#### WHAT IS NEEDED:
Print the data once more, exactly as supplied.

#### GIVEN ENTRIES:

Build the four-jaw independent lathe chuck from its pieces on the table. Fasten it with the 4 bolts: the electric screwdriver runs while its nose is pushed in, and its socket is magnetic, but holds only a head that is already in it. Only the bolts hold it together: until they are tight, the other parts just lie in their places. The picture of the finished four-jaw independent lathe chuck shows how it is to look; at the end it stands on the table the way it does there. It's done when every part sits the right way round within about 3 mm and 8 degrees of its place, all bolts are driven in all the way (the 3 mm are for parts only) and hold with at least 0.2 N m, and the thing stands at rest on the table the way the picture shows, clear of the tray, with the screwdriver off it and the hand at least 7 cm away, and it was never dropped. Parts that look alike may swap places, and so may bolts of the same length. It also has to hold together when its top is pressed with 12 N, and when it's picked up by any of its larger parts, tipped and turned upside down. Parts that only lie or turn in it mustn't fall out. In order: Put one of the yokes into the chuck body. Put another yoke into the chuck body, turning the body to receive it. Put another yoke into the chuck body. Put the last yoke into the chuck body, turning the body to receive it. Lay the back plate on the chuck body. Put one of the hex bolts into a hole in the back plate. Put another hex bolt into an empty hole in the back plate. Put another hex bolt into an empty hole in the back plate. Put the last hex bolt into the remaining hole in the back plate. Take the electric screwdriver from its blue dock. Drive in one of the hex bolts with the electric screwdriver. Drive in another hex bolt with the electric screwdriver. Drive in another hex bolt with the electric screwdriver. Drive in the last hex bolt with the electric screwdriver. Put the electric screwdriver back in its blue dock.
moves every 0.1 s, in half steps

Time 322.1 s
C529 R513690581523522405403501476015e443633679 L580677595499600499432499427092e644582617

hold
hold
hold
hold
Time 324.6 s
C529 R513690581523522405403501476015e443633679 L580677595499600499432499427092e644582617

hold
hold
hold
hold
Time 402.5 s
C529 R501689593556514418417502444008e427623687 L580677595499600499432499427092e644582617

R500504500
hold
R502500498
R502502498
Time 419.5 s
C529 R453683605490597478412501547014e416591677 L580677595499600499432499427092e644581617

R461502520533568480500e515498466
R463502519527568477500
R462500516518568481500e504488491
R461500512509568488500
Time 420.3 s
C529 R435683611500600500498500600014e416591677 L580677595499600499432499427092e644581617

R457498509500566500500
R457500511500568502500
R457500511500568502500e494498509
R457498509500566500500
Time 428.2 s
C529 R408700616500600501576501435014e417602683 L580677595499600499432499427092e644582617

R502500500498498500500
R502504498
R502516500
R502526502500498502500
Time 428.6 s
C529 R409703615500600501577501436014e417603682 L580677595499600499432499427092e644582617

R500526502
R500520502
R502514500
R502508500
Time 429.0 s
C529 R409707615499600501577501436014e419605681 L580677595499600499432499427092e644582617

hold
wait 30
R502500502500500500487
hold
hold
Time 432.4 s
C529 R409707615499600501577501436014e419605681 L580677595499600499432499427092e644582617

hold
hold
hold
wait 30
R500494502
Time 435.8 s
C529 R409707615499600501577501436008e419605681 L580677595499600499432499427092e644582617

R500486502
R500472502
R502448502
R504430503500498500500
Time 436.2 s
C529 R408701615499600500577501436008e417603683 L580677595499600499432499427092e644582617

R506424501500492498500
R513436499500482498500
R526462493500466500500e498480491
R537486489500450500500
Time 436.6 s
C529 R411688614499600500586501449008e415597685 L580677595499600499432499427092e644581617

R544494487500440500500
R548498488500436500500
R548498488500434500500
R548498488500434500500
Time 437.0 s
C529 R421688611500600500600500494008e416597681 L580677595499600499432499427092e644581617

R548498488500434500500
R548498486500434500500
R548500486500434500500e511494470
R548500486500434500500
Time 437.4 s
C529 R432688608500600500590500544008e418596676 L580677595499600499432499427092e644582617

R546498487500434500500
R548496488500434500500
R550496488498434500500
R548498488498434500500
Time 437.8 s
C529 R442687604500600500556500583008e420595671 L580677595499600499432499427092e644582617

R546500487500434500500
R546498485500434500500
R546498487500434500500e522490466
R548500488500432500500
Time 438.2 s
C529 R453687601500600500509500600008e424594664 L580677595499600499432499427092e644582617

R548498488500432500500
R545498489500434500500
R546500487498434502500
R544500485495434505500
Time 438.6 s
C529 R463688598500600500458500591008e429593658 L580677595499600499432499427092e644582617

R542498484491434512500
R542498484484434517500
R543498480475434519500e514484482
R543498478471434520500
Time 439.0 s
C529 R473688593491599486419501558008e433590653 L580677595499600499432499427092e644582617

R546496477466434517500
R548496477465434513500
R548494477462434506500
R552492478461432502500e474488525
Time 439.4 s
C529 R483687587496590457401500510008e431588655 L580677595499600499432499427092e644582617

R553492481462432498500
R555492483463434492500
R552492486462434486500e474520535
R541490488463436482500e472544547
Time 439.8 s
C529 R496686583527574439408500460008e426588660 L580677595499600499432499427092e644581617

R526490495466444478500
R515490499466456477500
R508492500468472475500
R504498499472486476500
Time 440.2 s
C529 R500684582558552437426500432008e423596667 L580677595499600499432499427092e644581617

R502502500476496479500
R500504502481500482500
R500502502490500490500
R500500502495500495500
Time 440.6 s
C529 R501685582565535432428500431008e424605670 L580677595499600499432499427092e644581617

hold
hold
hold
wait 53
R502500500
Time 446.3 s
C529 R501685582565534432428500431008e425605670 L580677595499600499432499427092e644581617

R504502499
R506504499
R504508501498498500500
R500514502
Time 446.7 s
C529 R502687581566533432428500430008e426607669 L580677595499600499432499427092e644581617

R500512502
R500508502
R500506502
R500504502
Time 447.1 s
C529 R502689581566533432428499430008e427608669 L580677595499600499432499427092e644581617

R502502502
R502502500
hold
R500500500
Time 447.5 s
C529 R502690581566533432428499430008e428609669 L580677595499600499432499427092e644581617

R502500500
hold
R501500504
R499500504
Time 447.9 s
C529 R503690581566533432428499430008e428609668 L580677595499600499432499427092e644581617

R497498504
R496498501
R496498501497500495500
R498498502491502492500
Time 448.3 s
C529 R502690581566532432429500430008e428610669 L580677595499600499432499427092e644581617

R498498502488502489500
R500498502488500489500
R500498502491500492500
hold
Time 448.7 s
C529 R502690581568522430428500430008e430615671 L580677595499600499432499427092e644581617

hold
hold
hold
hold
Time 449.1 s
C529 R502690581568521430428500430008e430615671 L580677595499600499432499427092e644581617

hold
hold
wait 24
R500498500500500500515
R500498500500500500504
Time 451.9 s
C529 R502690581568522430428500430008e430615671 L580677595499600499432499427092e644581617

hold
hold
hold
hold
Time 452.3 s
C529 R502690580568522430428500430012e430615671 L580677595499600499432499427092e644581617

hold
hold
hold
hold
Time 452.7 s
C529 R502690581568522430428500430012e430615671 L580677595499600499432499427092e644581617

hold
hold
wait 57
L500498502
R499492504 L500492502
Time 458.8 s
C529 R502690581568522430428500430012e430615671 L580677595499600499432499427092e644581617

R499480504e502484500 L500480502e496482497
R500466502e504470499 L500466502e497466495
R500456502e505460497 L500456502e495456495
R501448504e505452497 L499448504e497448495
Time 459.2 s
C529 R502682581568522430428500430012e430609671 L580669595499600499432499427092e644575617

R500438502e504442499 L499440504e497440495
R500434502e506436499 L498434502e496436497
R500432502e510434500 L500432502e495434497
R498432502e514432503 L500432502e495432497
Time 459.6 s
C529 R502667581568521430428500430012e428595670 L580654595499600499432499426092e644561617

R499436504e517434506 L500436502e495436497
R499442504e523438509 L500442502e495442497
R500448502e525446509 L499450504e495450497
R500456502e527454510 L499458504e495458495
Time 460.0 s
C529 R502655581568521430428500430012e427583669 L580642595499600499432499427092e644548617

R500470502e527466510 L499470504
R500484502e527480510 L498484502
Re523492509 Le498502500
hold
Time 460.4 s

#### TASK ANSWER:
Build the four-jaw independent lathe chuck from its pieces on the table. Fasten it with the 4 bolts: the electric screwdriver runs while its nose is pushed in, and its socket is magnetic, but holds only a head that is already in it. Only the bolts hold it together: until they are tight, the other parts just lie in their places. The picture of the finished four-jaw independent lathe chuck shows how it is to look; at the end it stands on the table the way it does there. It's done when every part sits the right way round within about 3 mm and 8 degrees of its place, all bolts are driven in all the way (the 3 mm are for parts only) and hold with at least 0.2 N m, and the thing stands at rest on the table the way the picture shows, clear of the tray, with the screwdriver off it and the hand at least 7 cm away, and it was never dropped. Parts that look alike may swap places, and so may bolts of the same length. It also has to hold together when its top is pressed with 12 N, and when it's picked up by any of its larger parts, tipped and turned upside down. Parts that only lie or turn in it mustn't fall out. In order: Put one of the yokes into the chuck body. Put another yoke into the chuck body, turning the body to receive it. Put another yoke into the chuck body. Put the last yoke into the chuck body, turning the body to receive it. Lay the back plate on the chuck body. Put one of the hex bolts into a hole in the back plate. Put another hex bolt into an empty hole in the back plate. Put another hex bolt into an empty hole in the back plate. Put the last hex bolt into the remaining hole in the back plate. Take the electric screwdriver from its blue dock. Drive in one of the hex bolts with the electric screwdriver. Drive in another hex bolt with the electric screwdriver. Drive in another hex bolt with the electric screwdriver. Drive in the last hex bolt with the electric screwdriver. Put the electric screwdriver back in its blue dock.
moves every 0.1 s, in half steps

Time 322.1 s
C529 R513690581523522405403501476015e443633679 L580677595499600499432499427092e644582617

hold
hold
hold
hold
Time 324.6 s
C529 R513690581523522405403501476015e443633679 L580677595499600499432499427092e644582617

hold
hold
hold
hold
Time 402.5 s
C529 R501689593556514418417502444008e427623687 L580677595499600499432499427092e644582617

R500504500
hold
R502500498
R502502498
Time 419.5 s
C529 R453683605490597478412501547014e416591677 L580677595499600499432499427092e644581617

R461502520533568480500e515498466
R463502519527568477500
R462500516518568481500e504488491
R461500512509568488500
Time 420.3 s
C529 R435683611500600500498500600014e416591677 L580677595499600499432499427092e644581617

R457498509500566500500
R457500511500568502500
R457500511500568502500e494498509
R457498509500566500500
Time 428.2 s
C529 R408700616500600501576501435014e417602683 L580677595499600499432499427092e644582617

R502500500498498500500
R502504498
R502516500
R502526502500498502500
Time 428.6 s
C529 R409703615500600501577501436014e417603682 L580677595499600499432499427092e644582617

R500526502
R500520502
R502514500
R502508500
Time 429.0 s
C529 R409707615499600501577501436014e419605681 L580677595499600499432499427092e644582617

hold
wait 30
R502500502500500500487
hold
hold
Time 432.4 s
C529 R409707615499600501577501436014e419605681 L580677595499600499432499427092e644582617

hold
hold
hold
wait 30
R500494502
Time 435.8 s
C529 R409707615499600501577501436008e419605681 L580677595499600499432499427092e644582617

R500486502
R500472502
R502448502
R504430503500498500500
Time 436.2 s
C529 R408701615499600500577501436008e417603683 L580677595499600499432499427092e644582617

R506424501500492498500
R513436499500482498500
R526462493500466500500e498480491
R537486489500450500500
Time 436.6 s
C529 R411688614499600500586501449008e415597685 L580677595499600499432499427092e644581617

R544494487500440500500
R548498488500436500500
R548498488500434500500
R548498488500434500500
Time 437.0 s
C529 R421688611500600500600500494008e416597681 L580677595499600499432499427092e644581617

R548498488500434500500
R548498486500434500500
R548500486500434500500e511494470
R548500486500434500500
Time 437.4 s
C529 R432688608500600500590500544008e418596676 L580677595499600499432499427092e644582617

R546498487500434500500
R548496488500434500500
R550496488498434500500
R548498488498434500500
Time 437.8 s
C529 R442687604500600500556500583008e420595671 L580677595499600499432499427092e644582617

R546500487500434500500
R546498485500434500500
R546498487500434500500e522490466
R548500488500432500500
Time 438.2 s
C529 R453687601500600500509500600008e424594664 L580677595499600499432499427092e644582617

R548498488500432500500
R545498489500434500500
R546500487498434502500
R544500485495434505500
Time 438.6 s
C529 R463688598500600500458500591008e429593658 L580677595499600499432499427092e644582617

R542498484491434512500
R542498484484434517500
R543498480475434519500e514484482
R543498478471434520500
Time 439.0 s
C529 R473688593491599486419501558008e433590653 L580677595499600499432499427092e644582617

R546496477466434517500
R548496477465434513500
R548494477462434506500
R552492478461432502500e474488525
Time 439.4 s
C529 R483687587496590457401500510008e431588655 L580677595499600499432499427092e644582617

R553492481462432498500
R555492483463434492500
R552492486462434486500e474520535
R541490488463436482500e472544547
Time 439.8 s
C529 R496686583527574439408500460008e426588660 L580677595499600499432499427092e644581617

R526490495466444478500
R515490499466456477500
R508492500468472475500
R504498499472486476500
Time 440.2 s
C529 R500684582558552437426500432008e423596667 L580677595499600499432499427092e644581617

R502502500476496479500
R500504502481500482500
R500502502490500490500
R500500502495500495500
Time 440.6 s
C529 R501685582565535432428500431008e424605670 L580677595499600499432499427092e644581617

hold
hold
hold
wait 53
R502500500
Time 446.3 s
C529 R501685582565534432428500431008e425605670 L580677595499600499432499427092e644581617

R504502499
R506504499
R504508501498498500500
R500514502
Time 446.7 s
C529 R502687581566533432428500430008e426607669 L580677595499600499432499427092e644581617

R500512502
R500508502
R500506502
R500504502
Time 447.1 s
C529 R502689581566533432428499430008e427608669 L580677595499600499432499427092e644581617

R502502502
R502502500
hold
R500500500
Time 447.5 s
C529 R502690581566533432428499430008e428609669 L580677595499600499432499427092e644581617

R502500500
hold
R501500504
R499500504
Time 447.9 s
C529 R503690581566533432428499430008e428609668 L580677595499600499432499427092e644581617

R497498504
R496498501
R496498501497500495500
R498498502491502492500
Time 448.3 s
C529 R502690581566532432429500430008e428610669 L580677595499600499432499427092e644581617

R498498502488502489500
R500498502488500489500
R500498502491500492500
hold
Time 448.7 s
C529 R502690581568522430428500430008e430615671 L580677595499600499432499427092e644581617

hold
hold
hold
hold
Time 449.1 s
C529 R502690581568521430428500430008e430615671 L580677595499600499432499427092e644581617

hold
hold
wait 24
R500498500500500500515
R500498500500500500504
Time 451.9 s
C529 R502690581568522430428500430008e430615671 L580677595499600499432499427092e644581617

hold
hold
hold
hold
Time 452.3 s
C529 R502690580568522430428500430012e430615671 L580677595499600499432499427092e644581617

hold
hold
hold
hold
Time 452.7 s
C529 R502690581568522430428500430012e430615671 L580677595499600499432499427092e644581617

hold
hold
wait 57
L500498502
R499492504 L500492502
Time 458.8 s
C529 R502690581568522430428500430012e430615671 L580677595499600499432499427092e644581617

R499480504e502484500 L500480502e496482497
R500466502e504470499 L500466502e497466495
R500456502e505460497 L500456502e495456495
R501448504e505452497 L499448504e497448495
Time 459.2 s
C529 R502682581568522430428500430012e430609671 L580669595499600499432499427092e644575617

R500438502e504442499 L499440504e497440495
R500434502e506436499 L498434502e496436497
R500432502e510434500 L500432502e495434497
R498432502e514432503 L500432502e495432497
Time 459.6 s
C529 R502667581568521430428500430012e428595670 L580654595499600499432499426092e644561617

R499436504e517434506 L500436502e495436497
R499442504e523438509 L500442502e495442497
R500448502e525446509 L499450504e495450497
R500456502e527454510 L499458504e495458495
Time 460.0 s
C529 R502655581568521430428500430012e427583669 L580642595499600499432499427092e644548617

R500470502e527466510 L499470504
R500484502e527480510 L498484502
Re523492509 Le498502500
hold
Time 460.4 s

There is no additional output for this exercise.